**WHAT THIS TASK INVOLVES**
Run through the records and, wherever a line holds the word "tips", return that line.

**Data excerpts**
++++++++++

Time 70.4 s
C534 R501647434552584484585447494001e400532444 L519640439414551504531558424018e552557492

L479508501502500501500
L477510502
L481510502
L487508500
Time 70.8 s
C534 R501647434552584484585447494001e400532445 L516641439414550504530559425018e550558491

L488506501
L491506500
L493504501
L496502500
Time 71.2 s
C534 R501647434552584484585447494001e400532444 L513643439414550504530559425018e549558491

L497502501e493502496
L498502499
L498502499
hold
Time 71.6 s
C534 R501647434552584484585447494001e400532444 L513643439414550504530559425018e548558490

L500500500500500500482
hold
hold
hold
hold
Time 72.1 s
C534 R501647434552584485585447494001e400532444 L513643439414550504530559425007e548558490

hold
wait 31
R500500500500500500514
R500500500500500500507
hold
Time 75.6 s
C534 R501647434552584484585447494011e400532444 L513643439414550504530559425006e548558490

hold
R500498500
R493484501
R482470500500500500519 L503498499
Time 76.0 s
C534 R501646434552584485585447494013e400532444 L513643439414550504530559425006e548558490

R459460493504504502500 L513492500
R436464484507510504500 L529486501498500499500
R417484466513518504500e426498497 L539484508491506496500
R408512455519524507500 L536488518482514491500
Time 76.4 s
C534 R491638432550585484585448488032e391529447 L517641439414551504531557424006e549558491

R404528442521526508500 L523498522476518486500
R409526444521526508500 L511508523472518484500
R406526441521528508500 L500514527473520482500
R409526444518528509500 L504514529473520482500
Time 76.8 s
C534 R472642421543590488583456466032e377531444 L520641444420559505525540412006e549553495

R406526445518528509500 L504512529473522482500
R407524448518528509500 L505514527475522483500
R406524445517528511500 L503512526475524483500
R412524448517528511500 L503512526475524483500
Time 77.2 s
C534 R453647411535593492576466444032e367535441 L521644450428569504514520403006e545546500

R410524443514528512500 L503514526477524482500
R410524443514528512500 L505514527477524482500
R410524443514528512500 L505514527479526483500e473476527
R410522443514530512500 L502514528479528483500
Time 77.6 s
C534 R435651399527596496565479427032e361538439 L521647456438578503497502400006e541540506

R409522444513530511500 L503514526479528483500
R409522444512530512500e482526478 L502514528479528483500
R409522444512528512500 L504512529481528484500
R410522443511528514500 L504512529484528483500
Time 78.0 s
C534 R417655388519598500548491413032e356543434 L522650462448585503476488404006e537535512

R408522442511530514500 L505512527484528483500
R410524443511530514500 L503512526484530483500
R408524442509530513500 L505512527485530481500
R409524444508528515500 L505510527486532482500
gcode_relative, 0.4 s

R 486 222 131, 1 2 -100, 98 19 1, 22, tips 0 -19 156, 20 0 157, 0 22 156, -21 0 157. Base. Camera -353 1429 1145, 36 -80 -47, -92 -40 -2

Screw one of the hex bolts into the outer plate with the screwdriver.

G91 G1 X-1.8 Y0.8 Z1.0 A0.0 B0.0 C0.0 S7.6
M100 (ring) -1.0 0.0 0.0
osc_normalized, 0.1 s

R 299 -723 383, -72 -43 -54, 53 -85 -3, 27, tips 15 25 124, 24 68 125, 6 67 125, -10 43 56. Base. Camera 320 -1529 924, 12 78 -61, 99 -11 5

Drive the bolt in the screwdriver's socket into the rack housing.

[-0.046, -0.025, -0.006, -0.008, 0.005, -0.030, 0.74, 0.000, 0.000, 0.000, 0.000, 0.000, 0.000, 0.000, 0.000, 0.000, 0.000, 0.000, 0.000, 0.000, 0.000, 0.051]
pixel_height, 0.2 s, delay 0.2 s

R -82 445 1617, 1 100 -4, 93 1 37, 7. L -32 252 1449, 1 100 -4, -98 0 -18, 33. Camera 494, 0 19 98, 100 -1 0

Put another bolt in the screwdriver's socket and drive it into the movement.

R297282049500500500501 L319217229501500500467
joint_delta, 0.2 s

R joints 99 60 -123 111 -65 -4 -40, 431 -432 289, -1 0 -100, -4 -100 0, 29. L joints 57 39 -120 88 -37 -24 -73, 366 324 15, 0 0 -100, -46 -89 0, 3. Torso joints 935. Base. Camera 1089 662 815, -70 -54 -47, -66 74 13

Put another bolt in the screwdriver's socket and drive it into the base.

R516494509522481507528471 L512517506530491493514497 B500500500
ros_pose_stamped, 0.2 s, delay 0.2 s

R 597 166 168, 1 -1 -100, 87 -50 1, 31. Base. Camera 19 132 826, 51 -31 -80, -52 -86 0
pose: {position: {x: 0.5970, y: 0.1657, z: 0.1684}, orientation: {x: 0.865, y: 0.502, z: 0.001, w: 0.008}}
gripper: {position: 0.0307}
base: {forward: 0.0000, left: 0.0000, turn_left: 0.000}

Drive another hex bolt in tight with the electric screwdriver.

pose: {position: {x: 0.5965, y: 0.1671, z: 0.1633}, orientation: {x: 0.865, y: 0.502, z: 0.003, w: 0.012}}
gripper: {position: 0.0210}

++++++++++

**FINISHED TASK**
R 486 222 131, 1 2 -100, 98 19 1, 22, tips 0 -19 156, 20 0 157, 0 22 156, -21 0 157. Base. Camera -353 1429 1145, 36 -80 -47, -92 -40 -2
R 299 -723 383, -72 -43 -54, 53 -85 -3, 27, tips 15 25 124, 24 68 125, 6 67 125, -10 43 56. Base. Camera 320 -1529 924, 12 78 -61, 99 -11 5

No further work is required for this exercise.